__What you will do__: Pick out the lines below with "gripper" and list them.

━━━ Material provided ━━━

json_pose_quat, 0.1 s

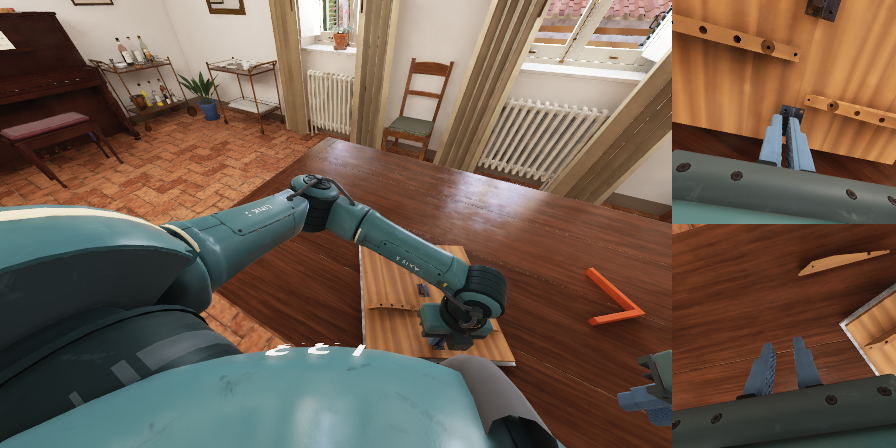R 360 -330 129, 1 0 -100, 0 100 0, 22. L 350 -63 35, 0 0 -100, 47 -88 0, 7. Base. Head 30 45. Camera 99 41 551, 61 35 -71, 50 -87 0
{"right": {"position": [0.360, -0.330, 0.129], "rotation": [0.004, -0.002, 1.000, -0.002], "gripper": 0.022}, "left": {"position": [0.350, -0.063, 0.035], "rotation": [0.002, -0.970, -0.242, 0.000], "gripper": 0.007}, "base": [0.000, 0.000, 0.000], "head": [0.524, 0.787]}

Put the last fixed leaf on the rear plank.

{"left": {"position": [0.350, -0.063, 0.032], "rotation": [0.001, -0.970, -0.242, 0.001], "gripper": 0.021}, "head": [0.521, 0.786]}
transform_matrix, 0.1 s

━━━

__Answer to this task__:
{"right": {"position": [0.360, -0.330, 0.129], "rotation": [0.004, -0.002, 1.000, -0.002], "gripper": 0.022}, "left": {"position": [0.350, -0.063, 0.035], "rotation": [0.002, -0.970, -0.242, 0.000], "gripper": 0.007}, "base": [0.000, 0.000, 0.000], "head": [0.524, 0.787]}
{"left": {"position": [0.350, -0.063, 0.032], "rotation": [0.001, -0.970, -0.242, 0.001], "gripper": 0.021}, "head": [0.521, 0.786]}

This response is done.